Hello everyone,

for a dataset that contains many countries, I have generated a tag that shows me outliers by an earlier defined criterion, taking a value of 1 if the value for a variable is an outlier and zero otherwise.

I have counted the number of outliers per country (c_id) with

Code:
bysort c_id: egen n_outliers=count(Z_mean_d_occ_SD2) if Z_mean_d_occ_SD2 == 1
Now I want to drop the entire country (c_id), if the number of outliers is above a certain number. e.g. above 3 or 4.
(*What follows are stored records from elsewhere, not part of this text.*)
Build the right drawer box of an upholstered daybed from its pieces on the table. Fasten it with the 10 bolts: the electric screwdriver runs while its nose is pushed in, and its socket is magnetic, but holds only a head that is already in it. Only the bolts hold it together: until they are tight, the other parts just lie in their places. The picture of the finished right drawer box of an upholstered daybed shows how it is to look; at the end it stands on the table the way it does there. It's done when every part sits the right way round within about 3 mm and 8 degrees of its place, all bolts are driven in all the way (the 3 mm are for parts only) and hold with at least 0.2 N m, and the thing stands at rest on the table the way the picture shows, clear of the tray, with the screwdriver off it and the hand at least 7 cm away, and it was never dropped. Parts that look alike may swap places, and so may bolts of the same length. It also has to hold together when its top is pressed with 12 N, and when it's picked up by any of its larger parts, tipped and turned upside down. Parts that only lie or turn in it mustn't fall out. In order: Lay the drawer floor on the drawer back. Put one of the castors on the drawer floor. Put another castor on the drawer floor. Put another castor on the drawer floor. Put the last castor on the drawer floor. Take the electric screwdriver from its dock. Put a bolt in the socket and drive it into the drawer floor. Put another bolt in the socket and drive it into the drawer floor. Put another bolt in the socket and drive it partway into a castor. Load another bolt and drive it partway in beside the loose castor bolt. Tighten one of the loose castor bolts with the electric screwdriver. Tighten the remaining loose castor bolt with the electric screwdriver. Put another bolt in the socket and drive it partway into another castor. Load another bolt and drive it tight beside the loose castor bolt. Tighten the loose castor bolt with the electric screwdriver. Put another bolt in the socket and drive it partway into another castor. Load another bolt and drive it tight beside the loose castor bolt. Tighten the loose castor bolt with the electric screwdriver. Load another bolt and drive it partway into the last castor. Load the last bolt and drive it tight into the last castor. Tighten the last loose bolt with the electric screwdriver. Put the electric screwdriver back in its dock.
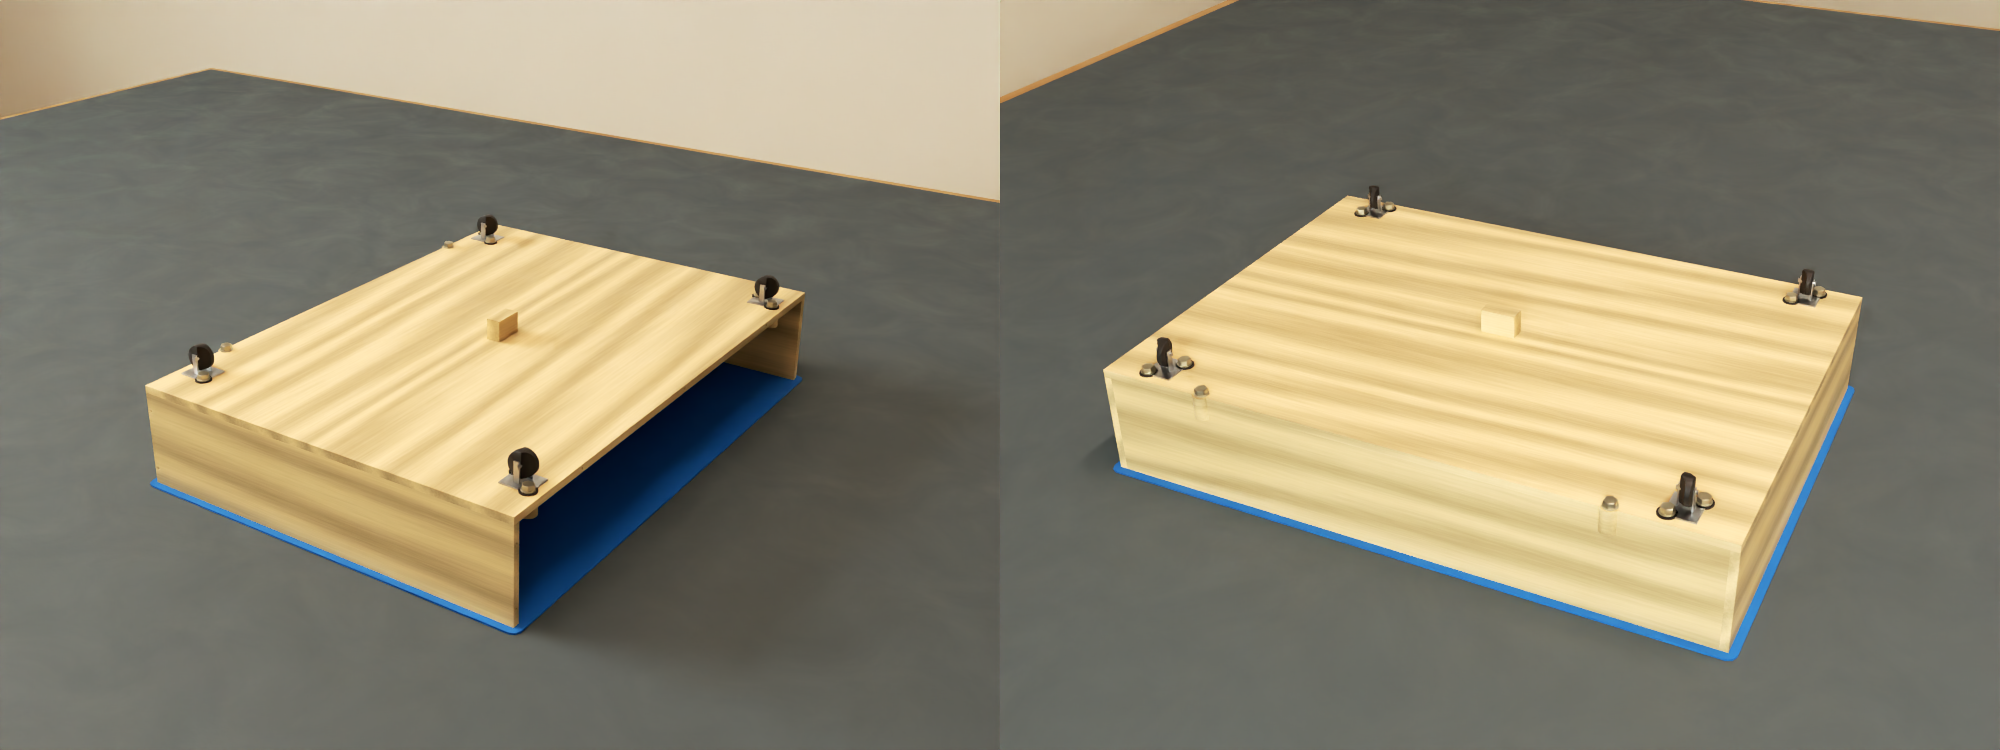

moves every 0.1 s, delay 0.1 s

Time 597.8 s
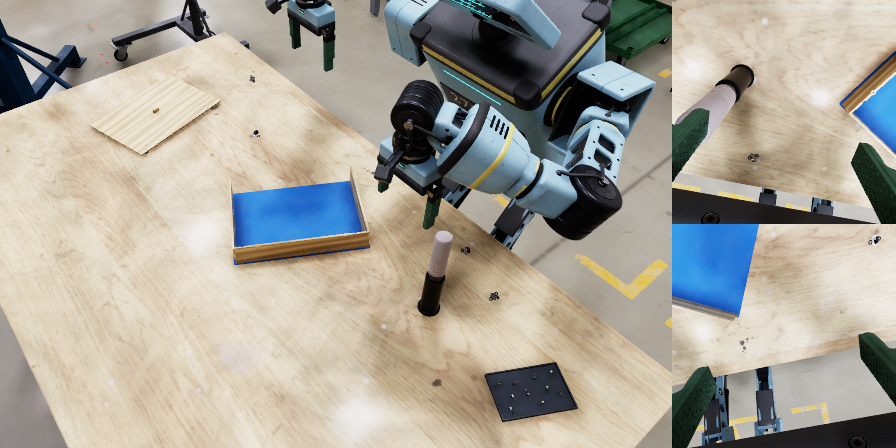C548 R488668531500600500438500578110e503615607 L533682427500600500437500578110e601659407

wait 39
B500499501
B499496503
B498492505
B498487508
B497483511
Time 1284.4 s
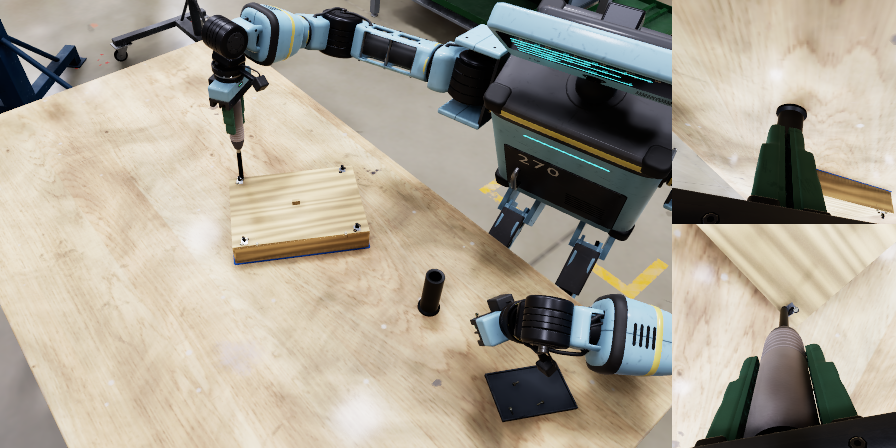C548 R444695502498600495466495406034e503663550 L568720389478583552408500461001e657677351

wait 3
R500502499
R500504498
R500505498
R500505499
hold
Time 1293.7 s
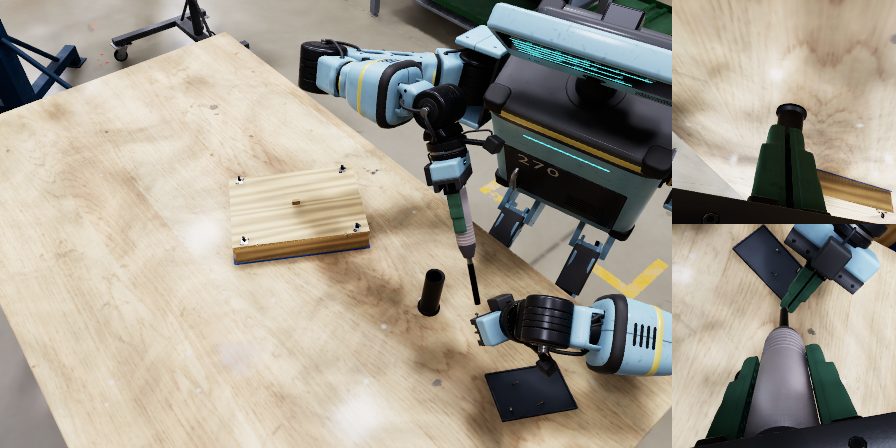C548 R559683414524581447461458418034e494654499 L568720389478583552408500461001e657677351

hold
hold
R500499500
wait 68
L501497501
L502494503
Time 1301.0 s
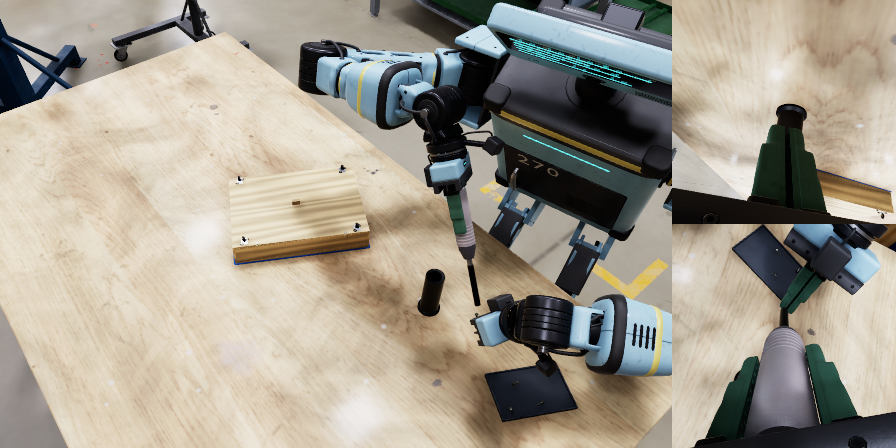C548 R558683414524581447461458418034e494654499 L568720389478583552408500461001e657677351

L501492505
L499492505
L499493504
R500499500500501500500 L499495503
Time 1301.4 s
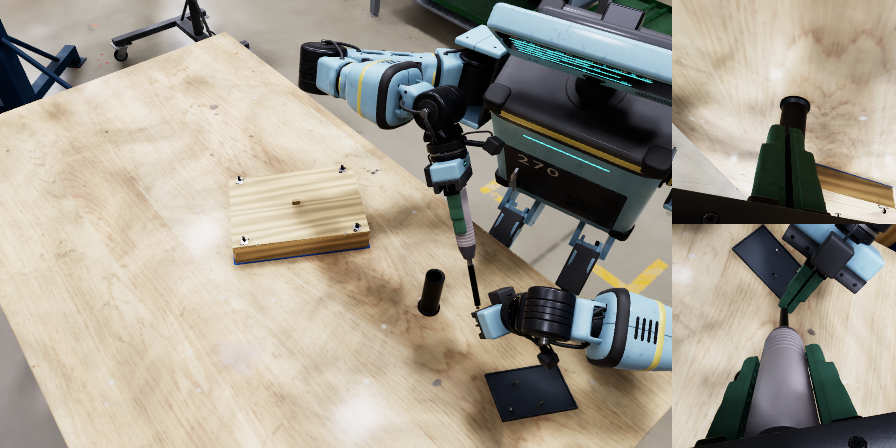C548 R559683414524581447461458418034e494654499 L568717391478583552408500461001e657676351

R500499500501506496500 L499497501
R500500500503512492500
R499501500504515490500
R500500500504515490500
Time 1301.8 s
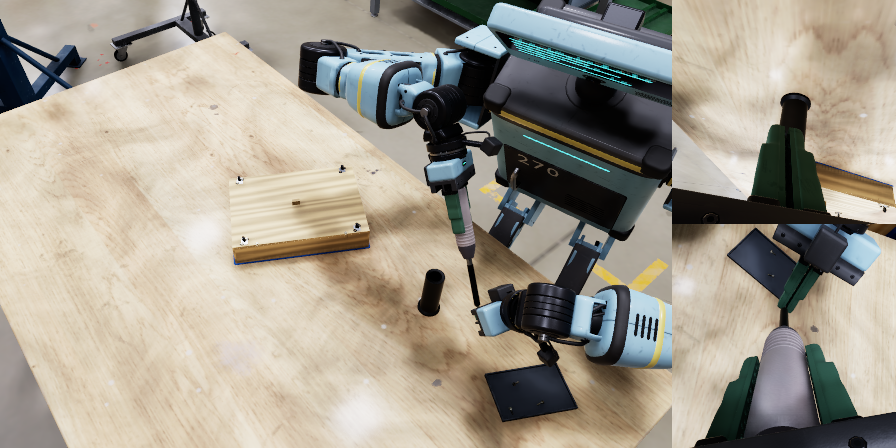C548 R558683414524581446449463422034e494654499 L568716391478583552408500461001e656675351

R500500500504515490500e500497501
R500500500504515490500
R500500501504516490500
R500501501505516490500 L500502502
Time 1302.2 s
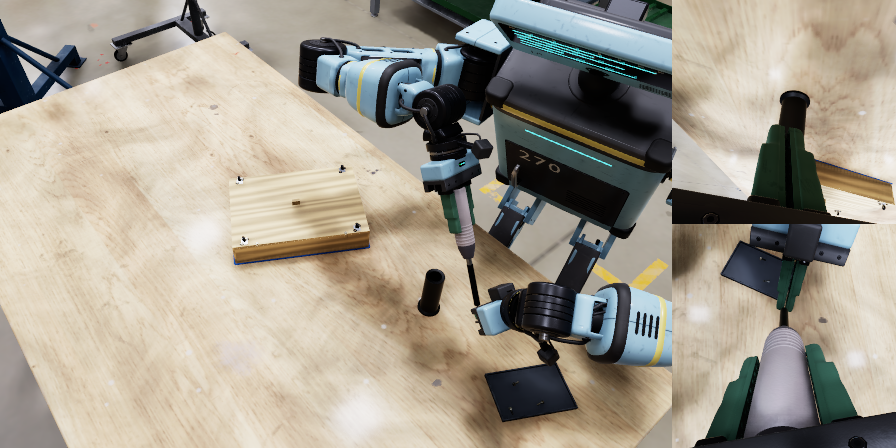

Here an extract of my data:

Code:
* Example generated by -dataex-. To install: ssc install dataex
clear
input float c_id str33 country float(Z_mean_d_occ_SD2 n_outliers)
7 "Bangladesh" 0 .
7 "Bangladesh" 0 .
7 "Bangladesh" 0 .
7 "Bangladesh" 1 5
7 "Bangladesh" 1 5
7 "Bangladesh" 1 5
7 "Bangladesh" 1 5
7 "Bangladesh" 0 .
7 "Bangladesh" 1 5
end
Code:
* Example generated by -dataex-. To install: ssc install dataex
clear
input float c_id str33 country float(Z_mean_d_occ_SD2 n_outliers)
41 "Indonesia" 0 .
41 "Indonesia" 0 .
41 "Indonesia" 0 .
41 "Indonesia" 0 .
41 "Indonesia" 0 .
41 "Indonesia" 1 2
41 "Indonesia" 0 .
41 "Indonesia" 0 .
41 "Indonesia" 1 2
end
So I would like to drop Bangladesh completely (5 outliers), but keep Indonesia (only 2 outliers).